Problem 3: Error Propagation

Exceptions thrown in one thread must somehow reach the waiting thread. Futures handle this automatically:

auto f = std::async(std::launch::async, []() {
    throw std::runtime_error("something went wrong");
    return 42;
});

try {
    int result = f.get();  // Re-throws the exception here!
} catch (const std::runtime_error& e) {
    std::cerr << "Caught: " << e.what() << "\n";
}

Historical Context

Futures and promises have a rich history:

1976: Baker and Hewitt describe “futures” in the context of message-passing concurrency
1988: MultiLisp implements futures for parallel Lisp computation
2000s: Java gets java.util.concurrent.Future, C# gets Task<T>
2011: C++11 introduces std::future, std::promise, std::async
2017: C++17 adds std::shared_future improvements
2020: C++20 introduces coroutines (co_await works with futures)

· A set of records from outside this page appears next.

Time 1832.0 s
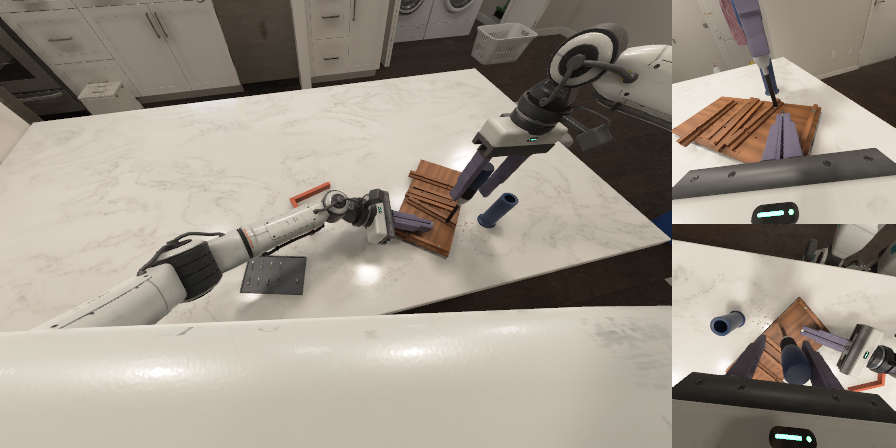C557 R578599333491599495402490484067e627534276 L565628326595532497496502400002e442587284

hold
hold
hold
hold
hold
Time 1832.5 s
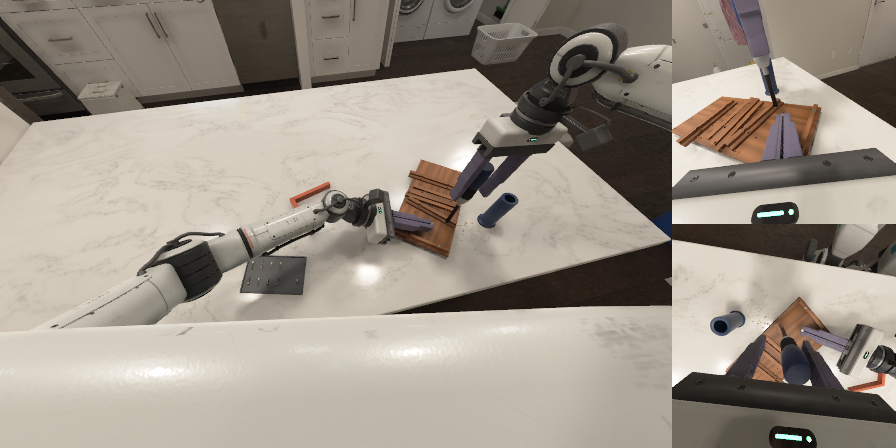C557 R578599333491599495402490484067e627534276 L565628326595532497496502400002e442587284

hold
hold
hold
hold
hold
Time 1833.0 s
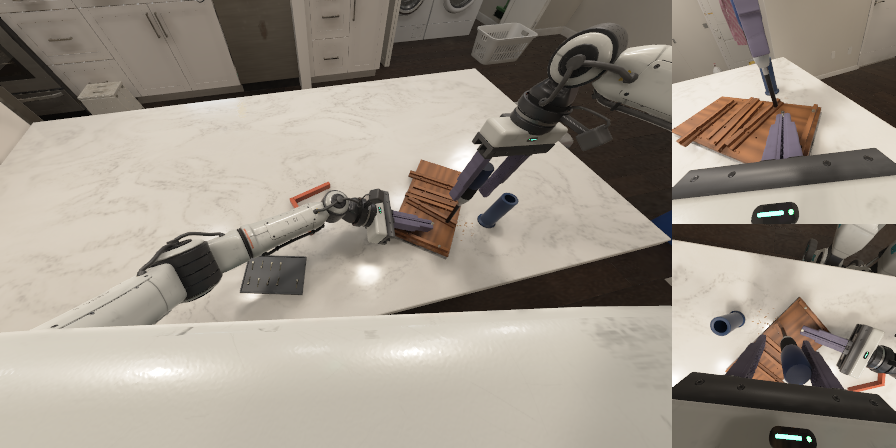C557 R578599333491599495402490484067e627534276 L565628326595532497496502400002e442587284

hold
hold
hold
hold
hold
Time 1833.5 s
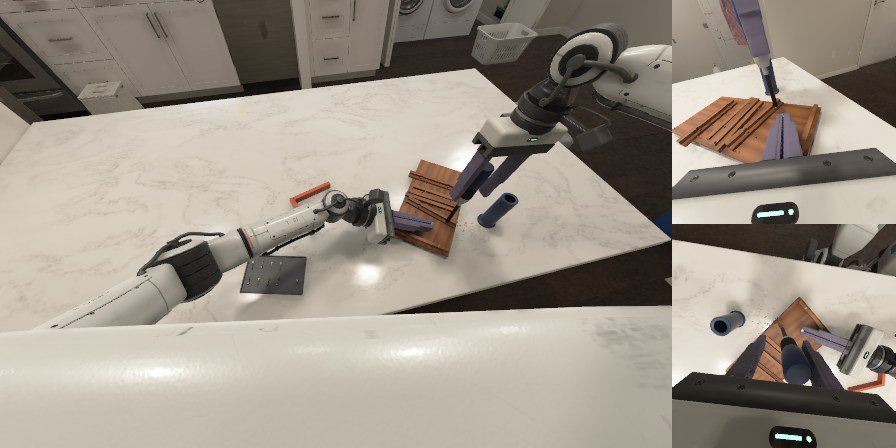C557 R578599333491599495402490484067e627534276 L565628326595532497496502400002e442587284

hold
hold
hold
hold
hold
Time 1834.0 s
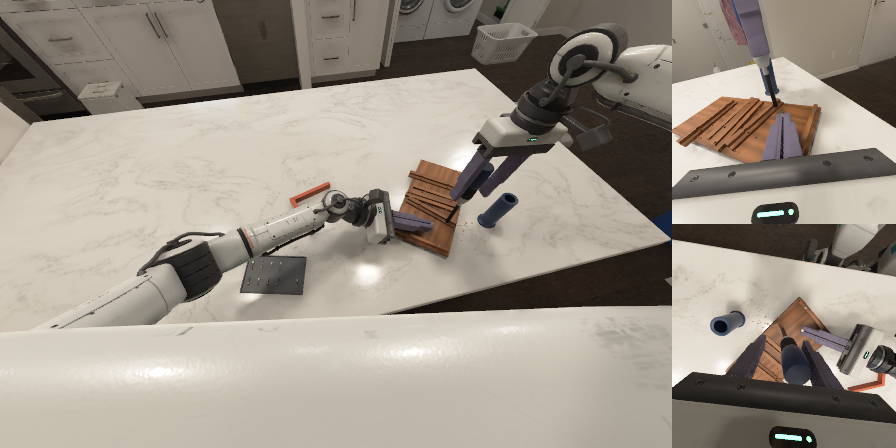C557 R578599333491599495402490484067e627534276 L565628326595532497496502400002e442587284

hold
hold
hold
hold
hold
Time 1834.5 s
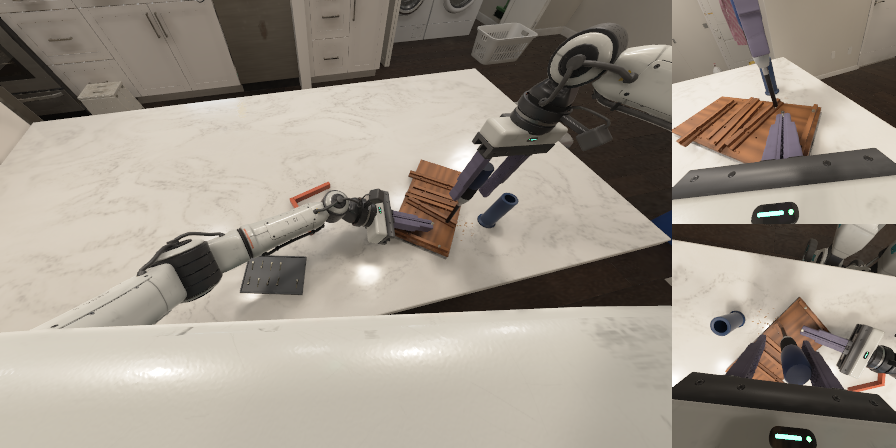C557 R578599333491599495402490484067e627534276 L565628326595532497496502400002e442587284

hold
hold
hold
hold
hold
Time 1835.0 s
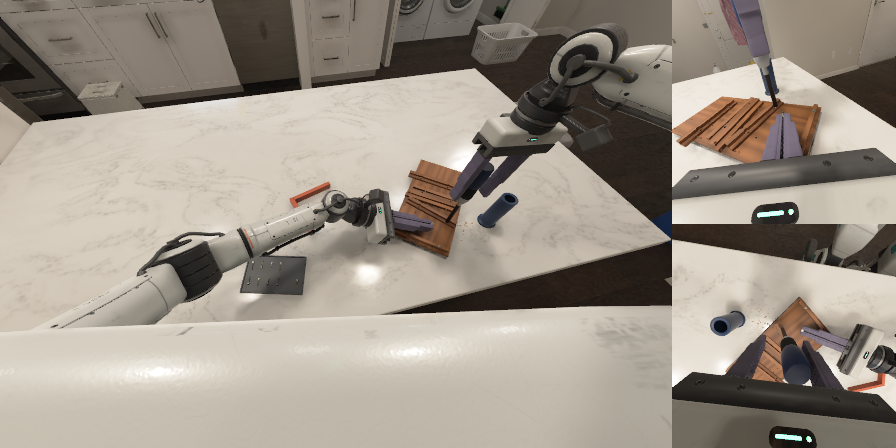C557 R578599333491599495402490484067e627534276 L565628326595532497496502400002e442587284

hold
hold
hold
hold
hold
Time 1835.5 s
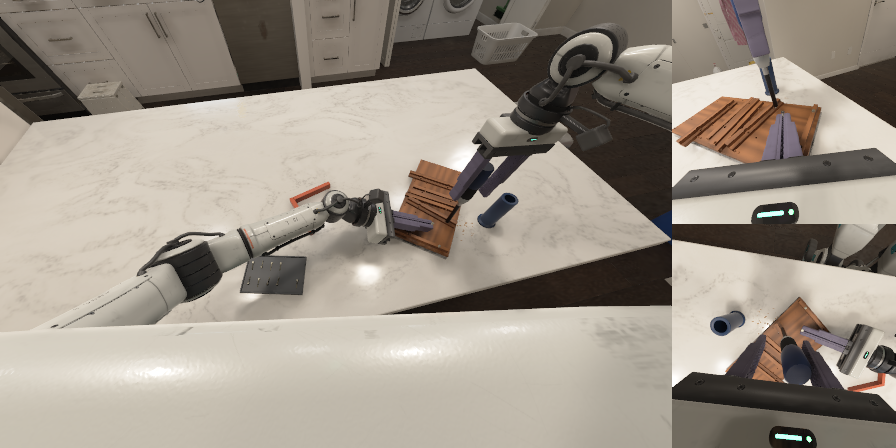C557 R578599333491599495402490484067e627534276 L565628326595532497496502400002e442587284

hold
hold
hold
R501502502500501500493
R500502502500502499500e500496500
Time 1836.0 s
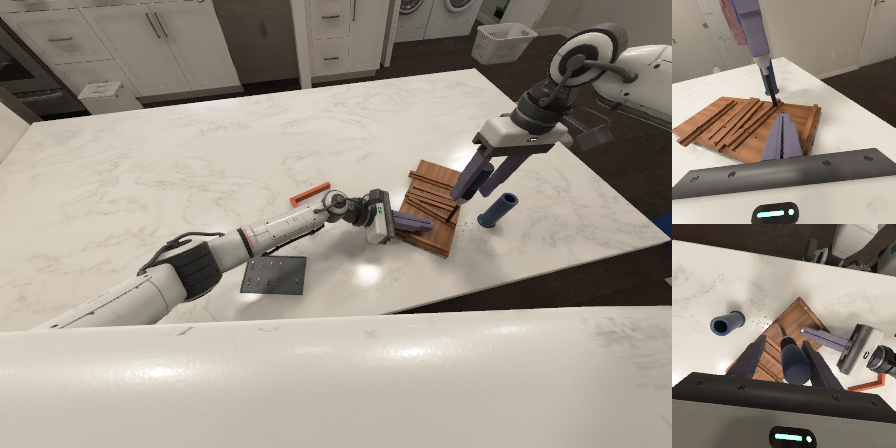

Why C++ futures are “low-level”: Unlike JavaScript Promises or C# Tasks, C++ futures don’t have built-in .then() chaining (until C++23’s std::execution). This project teaches you to build that yourself.

Common Misconceptions

Misconception 1: “std::async always spawns a thread” Reality: With std::launch::deferred, the computation runs lazily when you call get(). Default behavior is implementation-defined.

Misconception 2: “I can call get() multiple times on a future” Reality: std::future::get() can only be called once. Use std::shared_future for multiple reads.

Misconception 3: “Futures are like callbacks” Reality: Futures are values representing eventual results. They can be stored, passed around, and composed. Callbacks are functions that get invoked.

Misconception 4: “If the producer thread dies, the future hangs forever” Reality: If the promise is destroyed without setting a value, get() throws std::future_error with broken_promise.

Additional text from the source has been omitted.